In article <7840@boulder.Colorado.EDU> eesnyder@boulder.Colorado.EDU 
(Eric E. Snyder) writes:
>All this talk about Fractal Music.....  Where can I find some? 

It's easily generated in the privacy of your own home.  

The following ideas are mostly taken from one of Martin Gardner's
"Mathematical Games" columns in Scientific American, from the late
seventies.  Gardner got his information from Richard F. Voss of the
Thomas J. Watson Research Center.  (Sorry I don't have the exact date;
all I have is a Xerox of the article.)

I'll stick with tone sequences, though the same ideas can be applied
to other musical parameters.  Suppose we chose a scale--diatonic,
chromatic, whatever, preferably over at least a couple of octaves,
and want to generate a "random" sequence of tones, drawn from this
scale.  One approach would be to take a spinner or dice, with as
many faces as we have tones, and simply spin or roll repeatedly, to
get a succession of tones.  Voss calls this a "white melody," in
analogy to white noise.  The key property of this scheme is that
successive notes are totally independent.

An alternate approach would be to pick a starting point, and use a
spinner numbered, e.g., -2, -1, 0, +1, +2, or whatever range is
desired.  Successive spins give the direction to go, for the next
note: up 2, down 1, etc.  Voss calls this a "brown melody," in
analogy with Brownian motion.  With this scheme, successive notes
depend very strongly on previous notes.

White and Brownian noise are both "scaling noise," and so in some
sense, either white or brown music is fractal music, although "fractal
music" is generally taken to be a sort of compromise between the two.
The idea of "fractal music" is to get a sequence that is neither
uncorrelated nor too strongly correlated.  (Technically, white noise
has a spectral density of 1/(f^0), brownian noise a spectral density
of 1/(f^2), and what we would like is a tone generation scheme that
corresponds to noise with a spectral density of 1/f.)

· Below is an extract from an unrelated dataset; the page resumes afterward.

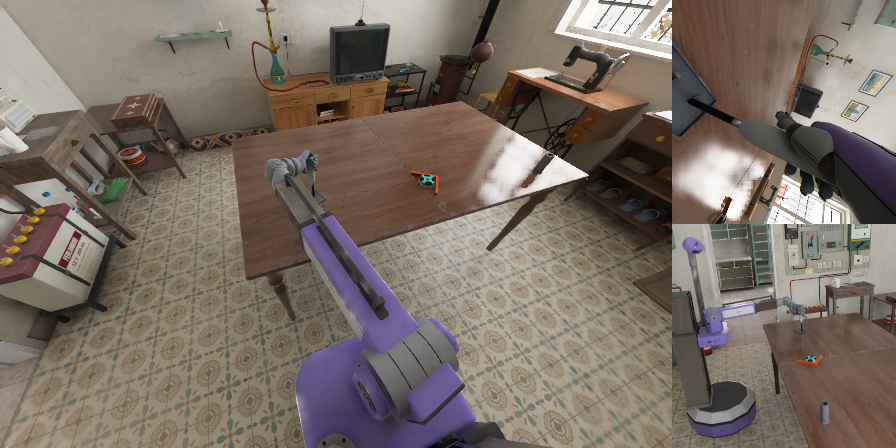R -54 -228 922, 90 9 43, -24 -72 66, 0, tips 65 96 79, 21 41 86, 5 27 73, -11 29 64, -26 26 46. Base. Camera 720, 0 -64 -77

The following scheme will come very close to generating a "fractal
melody," in this case 16 notes long, drawn from a scale of 16 notes.
Suppose we have 3 dice, red, green and blue.  Our 16 notes will
correspond to the values 3 thru 18, that we can get from the dice.
Write out the numbers 0 to 7 twice in binary, and label the binary
digits R, G, and B:

	step	R G B
	 0	0 0 0		
	 1	0 0 1		
	 2	0 1 0 
	 3	0 1 1
	 4	1 0 0
	 5	1 0 1
	 6	1 1 0
	 7	1 1 1
	8-15    Repeat the above bit pattern

To start, roll all 3 dice and add their sum; this is the first note.
Then roll only the B die, leaving the other two alone, and again add
all three; this is the second note.  Then roll the G and B dice,
leaving the R die alone, add all three for the third note.  In
general, successive notes are obtained by rolling only those dice
corresponding to digit changes-- the B die is rolled every time, the G
die every other time, etc.  The dice in the higher bit positions will
contribute to long term variations, and the dice in the low bit
positions give short term variation.

Voss claims that after quite a few tests, most listeners found white
music too random, brown music too correlated, and the 1/f music "just
about right."  Regarding this, Gardner says

    It is commonplace in musical criticism to say that we enjoy
    good music because it offers a mixture of order and surprise.
    How could it be otherwise?  Surprise would not be surprise if
    there were not sufficient order for us to anticipate what is
    likely to come next.  If we guess too accurately, say in
    listening to a tune that is no more than walking up and down
    the keyboard in one step intervals, there is no surprise at
    all.  Good music, like a person's life or the pageant of
    history, is a wondrous mixture of expectation and unanticipated
    turns.  There is nothing new about this insight, but what Voss
    has done is to suggest a mathematical measure for the mixture.

He (Gardner) also says, towards the end of the article

    No one pretends, of course, that stochastic 1/f music, even
    with added transition and rejection rules, can compete with the
    music of good composers.

Well, he hadn't met Skip Agrade, yet!

-- 
Howard E. Motteler       |  Dept. of Computer Science
motteler@umbc3.umbc.edu  |  UMBC, Catonsville, MD 21228